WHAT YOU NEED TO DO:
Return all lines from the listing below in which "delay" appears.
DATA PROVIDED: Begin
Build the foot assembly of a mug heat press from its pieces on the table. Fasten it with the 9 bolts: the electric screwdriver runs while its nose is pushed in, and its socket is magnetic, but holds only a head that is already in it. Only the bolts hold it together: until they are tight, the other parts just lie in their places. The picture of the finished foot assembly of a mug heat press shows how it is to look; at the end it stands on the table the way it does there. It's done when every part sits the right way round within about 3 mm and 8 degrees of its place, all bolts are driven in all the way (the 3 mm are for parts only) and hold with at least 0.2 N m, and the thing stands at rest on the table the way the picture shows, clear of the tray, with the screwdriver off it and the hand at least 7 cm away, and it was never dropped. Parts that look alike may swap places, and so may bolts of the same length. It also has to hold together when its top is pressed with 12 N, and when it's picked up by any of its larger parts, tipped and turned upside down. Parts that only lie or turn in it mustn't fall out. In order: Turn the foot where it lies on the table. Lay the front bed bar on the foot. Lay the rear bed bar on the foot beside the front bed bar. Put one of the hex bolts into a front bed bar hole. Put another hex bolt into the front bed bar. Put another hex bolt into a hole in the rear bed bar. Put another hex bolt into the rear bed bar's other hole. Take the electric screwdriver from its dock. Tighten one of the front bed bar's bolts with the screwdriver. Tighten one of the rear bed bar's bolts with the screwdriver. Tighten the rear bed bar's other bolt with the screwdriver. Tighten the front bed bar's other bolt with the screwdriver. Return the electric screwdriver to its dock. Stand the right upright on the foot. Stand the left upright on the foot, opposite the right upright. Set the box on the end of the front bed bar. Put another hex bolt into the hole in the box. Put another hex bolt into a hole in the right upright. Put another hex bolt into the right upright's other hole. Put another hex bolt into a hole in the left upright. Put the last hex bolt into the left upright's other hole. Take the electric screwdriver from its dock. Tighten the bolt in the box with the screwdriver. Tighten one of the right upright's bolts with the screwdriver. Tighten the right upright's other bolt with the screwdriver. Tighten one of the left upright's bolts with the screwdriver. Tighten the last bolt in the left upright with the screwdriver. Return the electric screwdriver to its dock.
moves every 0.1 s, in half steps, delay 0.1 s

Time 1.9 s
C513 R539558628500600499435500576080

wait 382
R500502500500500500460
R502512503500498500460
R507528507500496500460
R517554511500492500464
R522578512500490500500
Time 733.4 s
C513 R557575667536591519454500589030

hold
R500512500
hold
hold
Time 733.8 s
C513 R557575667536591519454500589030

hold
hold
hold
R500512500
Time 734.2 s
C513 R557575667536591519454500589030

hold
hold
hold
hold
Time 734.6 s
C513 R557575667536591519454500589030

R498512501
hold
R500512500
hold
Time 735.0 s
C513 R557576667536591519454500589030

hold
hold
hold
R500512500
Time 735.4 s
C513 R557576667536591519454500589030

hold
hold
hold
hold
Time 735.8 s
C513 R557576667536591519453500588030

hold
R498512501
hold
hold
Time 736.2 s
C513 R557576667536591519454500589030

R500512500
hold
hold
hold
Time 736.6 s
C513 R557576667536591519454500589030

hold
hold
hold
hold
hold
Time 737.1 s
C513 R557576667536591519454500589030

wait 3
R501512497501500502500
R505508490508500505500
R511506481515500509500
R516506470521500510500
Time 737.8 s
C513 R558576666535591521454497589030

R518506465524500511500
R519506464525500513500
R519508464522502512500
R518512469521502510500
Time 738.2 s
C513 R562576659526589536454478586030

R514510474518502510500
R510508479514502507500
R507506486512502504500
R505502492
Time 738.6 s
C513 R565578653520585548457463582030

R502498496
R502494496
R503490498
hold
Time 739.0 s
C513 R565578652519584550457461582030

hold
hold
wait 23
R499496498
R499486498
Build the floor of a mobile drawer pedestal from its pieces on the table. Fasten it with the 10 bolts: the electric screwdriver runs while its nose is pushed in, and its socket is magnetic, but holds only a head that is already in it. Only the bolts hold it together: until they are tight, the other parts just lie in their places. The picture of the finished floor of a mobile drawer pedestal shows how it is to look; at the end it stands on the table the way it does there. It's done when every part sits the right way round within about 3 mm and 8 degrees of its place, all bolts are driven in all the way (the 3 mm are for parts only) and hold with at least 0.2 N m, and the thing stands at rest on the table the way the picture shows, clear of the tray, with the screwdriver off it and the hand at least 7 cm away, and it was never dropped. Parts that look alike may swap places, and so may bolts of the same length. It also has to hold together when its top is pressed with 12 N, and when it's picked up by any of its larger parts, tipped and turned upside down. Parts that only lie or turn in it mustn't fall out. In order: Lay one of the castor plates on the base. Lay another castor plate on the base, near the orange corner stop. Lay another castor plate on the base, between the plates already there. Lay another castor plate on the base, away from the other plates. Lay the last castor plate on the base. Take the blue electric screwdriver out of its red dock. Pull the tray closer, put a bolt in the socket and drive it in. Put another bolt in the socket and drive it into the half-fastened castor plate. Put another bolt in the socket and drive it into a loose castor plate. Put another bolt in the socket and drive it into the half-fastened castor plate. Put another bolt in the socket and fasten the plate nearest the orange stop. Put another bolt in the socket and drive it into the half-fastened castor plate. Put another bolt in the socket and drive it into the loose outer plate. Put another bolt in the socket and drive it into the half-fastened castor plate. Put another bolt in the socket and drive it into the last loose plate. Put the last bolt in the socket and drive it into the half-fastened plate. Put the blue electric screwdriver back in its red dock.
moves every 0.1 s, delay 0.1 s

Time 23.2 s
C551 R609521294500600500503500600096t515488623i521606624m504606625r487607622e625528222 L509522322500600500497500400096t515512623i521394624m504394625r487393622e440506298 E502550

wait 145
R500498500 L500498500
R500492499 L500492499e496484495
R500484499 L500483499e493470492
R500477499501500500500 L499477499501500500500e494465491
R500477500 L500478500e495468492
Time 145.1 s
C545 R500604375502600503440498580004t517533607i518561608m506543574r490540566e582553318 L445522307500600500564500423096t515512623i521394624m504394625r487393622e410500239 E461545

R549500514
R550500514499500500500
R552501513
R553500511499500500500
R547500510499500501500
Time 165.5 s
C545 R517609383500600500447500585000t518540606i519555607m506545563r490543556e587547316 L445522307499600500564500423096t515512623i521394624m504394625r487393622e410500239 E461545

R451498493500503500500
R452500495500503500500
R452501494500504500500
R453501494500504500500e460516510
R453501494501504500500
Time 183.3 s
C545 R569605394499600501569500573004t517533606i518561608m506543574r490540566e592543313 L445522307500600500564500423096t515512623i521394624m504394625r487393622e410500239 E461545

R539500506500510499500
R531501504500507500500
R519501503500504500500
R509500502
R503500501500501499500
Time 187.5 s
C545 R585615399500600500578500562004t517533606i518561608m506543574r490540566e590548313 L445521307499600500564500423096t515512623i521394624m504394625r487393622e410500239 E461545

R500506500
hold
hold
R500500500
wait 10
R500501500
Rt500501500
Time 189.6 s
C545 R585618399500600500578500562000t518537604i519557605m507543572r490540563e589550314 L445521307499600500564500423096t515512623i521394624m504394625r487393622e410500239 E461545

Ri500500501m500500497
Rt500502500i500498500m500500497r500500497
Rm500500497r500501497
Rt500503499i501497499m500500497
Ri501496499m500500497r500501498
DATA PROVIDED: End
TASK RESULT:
moves every 0.1 s, in half steps, delay 0.1 s
moves every 0.1 s, delay 0.1 s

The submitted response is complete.